夏が過ぎて、俄に心を突くような明るさがやってきた。
乾いた風が日傘を押し上げて、わたしは高く腕を伸ばしてその柄を握っている。このままメアリーポピンズみたいに空を飛べそうだと思う昼下がり、全てのものは夏よりも軽くなって、地面に落ちる影も淡くなっている。辺りは白く明るい。

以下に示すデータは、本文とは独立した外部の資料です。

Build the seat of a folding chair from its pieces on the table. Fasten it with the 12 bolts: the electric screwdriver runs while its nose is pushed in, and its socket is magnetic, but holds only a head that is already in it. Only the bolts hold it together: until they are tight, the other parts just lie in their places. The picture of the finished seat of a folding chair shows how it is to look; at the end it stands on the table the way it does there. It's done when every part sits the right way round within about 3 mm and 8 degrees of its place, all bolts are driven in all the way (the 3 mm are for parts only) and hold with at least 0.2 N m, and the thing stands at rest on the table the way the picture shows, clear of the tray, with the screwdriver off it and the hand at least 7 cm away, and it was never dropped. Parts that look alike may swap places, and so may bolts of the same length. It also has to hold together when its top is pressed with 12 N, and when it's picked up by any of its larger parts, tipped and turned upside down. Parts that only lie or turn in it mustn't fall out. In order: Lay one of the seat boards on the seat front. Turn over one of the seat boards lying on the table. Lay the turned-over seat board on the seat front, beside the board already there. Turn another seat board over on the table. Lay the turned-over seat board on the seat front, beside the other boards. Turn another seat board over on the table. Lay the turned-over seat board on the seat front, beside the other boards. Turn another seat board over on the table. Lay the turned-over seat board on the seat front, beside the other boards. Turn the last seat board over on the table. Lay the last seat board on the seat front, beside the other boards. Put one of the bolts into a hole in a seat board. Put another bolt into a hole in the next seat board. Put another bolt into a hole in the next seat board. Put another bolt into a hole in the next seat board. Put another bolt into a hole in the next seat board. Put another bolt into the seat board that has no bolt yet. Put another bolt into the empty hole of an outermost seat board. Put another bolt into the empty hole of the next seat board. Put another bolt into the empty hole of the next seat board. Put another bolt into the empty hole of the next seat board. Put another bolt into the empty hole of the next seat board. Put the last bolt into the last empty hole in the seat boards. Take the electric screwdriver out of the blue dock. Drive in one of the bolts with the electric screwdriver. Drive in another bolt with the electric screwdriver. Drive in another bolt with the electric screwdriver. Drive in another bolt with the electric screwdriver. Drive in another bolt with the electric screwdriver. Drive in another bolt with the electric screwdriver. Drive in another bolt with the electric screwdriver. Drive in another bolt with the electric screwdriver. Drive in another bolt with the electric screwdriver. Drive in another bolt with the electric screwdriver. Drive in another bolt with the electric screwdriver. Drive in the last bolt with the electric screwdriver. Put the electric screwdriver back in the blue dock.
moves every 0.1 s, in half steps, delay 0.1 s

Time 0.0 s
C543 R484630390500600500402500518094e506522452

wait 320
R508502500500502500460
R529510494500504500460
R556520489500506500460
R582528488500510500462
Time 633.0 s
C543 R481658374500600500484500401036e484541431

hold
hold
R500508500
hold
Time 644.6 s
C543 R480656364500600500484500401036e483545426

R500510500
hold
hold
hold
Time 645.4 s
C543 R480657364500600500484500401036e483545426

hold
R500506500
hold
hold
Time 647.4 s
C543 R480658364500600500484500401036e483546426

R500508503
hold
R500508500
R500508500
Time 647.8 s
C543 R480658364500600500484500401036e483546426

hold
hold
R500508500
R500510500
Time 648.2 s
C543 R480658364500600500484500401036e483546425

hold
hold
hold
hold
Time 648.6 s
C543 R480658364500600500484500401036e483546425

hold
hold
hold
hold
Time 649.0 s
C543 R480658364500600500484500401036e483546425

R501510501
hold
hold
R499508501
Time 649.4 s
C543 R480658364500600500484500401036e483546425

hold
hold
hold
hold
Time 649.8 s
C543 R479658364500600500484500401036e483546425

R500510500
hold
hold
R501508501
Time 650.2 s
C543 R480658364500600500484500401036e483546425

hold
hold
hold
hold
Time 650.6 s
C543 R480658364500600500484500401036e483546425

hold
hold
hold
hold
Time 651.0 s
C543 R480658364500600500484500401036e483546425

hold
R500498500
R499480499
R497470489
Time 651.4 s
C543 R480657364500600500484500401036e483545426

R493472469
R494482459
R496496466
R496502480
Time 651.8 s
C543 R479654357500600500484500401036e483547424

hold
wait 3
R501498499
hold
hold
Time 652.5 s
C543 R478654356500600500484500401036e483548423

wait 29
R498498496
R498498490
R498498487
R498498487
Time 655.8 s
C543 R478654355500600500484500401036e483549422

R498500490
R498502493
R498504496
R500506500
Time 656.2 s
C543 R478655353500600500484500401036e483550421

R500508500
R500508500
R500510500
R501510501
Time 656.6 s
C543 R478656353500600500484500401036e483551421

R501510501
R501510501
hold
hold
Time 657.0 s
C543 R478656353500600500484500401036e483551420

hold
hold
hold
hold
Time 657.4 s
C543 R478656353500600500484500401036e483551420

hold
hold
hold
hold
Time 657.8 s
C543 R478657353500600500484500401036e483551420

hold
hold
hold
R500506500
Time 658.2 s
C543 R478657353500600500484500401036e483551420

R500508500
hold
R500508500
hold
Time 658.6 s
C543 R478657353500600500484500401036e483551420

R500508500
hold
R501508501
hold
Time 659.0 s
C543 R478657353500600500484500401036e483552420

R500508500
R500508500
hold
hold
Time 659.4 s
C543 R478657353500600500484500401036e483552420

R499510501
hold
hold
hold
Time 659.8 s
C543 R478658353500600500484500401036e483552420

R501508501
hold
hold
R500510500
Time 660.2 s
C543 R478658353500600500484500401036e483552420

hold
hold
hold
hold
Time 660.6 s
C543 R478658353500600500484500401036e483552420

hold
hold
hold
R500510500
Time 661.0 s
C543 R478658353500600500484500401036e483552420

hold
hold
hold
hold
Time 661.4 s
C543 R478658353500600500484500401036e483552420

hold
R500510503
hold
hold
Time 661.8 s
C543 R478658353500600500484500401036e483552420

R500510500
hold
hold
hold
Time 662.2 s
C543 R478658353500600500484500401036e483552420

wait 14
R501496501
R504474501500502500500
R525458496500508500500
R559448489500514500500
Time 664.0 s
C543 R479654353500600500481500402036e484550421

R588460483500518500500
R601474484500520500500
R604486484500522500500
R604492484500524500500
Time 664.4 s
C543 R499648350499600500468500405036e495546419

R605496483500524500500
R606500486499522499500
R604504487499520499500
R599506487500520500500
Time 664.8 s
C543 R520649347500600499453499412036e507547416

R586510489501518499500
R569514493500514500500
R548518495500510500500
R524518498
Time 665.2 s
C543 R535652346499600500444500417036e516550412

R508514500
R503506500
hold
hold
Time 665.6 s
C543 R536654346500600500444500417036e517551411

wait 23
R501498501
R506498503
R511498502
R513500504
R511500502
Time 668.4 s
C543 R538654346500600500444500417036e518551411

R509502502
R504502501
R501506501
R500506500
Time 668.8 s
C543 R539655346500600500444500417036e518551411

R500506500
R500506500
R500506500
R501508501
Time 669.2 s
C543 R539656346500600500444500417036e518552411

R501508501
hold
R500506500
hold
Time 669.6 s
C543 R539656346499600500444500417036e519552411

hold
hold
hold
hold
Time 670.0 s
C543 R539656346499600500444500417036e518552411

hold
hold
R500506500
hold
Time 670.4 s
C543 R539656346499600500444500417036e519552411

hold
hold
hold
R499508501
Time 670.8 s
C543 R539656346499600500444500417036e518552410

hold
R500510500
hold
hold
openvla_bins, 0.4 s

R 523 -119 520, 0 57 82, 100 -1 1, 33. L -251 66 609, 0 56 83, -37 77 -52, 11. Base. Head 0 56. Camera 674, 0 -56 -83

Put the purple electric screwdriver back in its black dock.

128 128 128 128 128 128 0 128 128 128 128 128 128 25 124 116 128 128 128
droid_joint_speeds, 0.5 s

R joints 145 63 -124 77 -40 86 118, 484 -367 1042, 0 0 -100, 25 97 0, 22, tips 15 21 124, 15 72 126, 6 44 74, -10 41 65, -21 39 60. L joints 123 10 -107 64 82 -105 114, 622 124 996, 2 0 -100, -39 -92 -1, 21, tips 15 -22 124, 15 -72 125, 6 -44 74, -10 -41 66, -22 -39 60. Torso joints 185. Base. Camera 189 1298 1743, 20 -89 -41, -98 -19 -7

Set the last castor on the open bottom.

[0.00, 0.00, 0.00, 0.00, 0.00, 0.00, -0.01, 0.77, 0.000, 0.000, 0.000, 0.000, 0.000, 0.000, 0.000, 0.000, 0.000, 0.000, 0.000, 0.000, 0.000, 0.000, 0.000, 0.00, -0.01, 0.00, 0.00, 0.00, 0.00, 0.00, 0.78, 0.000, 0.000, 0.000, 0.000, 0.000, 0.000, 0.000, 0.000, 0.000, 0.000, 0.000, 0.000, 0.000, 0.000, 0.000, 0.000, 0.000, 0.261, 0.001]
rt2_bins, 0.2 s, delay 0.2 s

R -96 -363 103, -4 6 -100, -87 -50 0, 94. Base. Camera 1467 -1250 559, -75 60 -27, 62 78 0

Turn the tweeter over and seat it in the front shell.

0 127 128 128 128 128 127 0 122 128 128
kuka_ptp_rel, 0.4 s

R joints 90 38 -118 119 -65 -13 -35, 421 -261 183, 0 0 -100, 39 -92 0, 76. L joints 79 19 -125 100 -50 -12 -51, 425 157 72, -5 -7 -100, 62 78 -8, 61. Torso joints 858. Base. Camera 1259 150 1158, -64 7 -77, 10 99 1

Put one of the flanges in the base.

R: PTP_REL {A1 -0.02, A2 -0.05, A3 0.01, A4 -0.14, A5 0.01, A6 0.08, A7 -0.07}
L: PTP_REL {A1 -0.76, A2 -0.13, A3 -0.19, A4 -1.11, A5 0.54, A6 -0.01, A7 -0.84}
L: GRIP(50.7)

胸のあたりまであった髪を、首周りがすかすかとするくらい切った。ずっと髪を束ねていたから、髪の中にまで風が通り抜ける感覚がやけに新しい。

「泣かないでくださいね」
美容師さんは切り始める前にそう言った。けっこういるんですよ、と。
自ら切ってくれとオーダーしておきながら、いざとなると短くなった髪に動揺してしまうのだろうか。そういう私も、もしかしたら泣いてしまうかも、などと思っていた。短い髪が悲しいのではなく、別の理由で。こんなに髪を切るほど、くっきりと区切りのついてしまった事柄について。

けれどもそうはならなかった。
どうですかと美容師さんに尋ねられて、私は答えた。
「なんかほっとしました」
床に髪が散るほどに、なぜかわたしは安堵していた。ああ、と息をつく。これでよかったのだという思いが、ふわりと胸に浮かんだ。泣くどころか、ほくほくとして動く鋏を目で追い、鏡の中の自分を見た。きっと、もう少し早く手離せばよかったのだろう。そうできていたなら、とも思うけれど、できなかった。
自分だけがつらかったのではなく、ほかの人にもしんどい思いをさせた。毛先に溜まった澱が身を離れ、今は遠い景色を眺めるように少し前の自分をみることができる。

やがて10月。朝晩ははっとするほどに静かになった。もう消えることは考えない。次を考える。
困難続きの日々。新しい風が頬を撫でる。
秋は白く明るく、深みを増していく。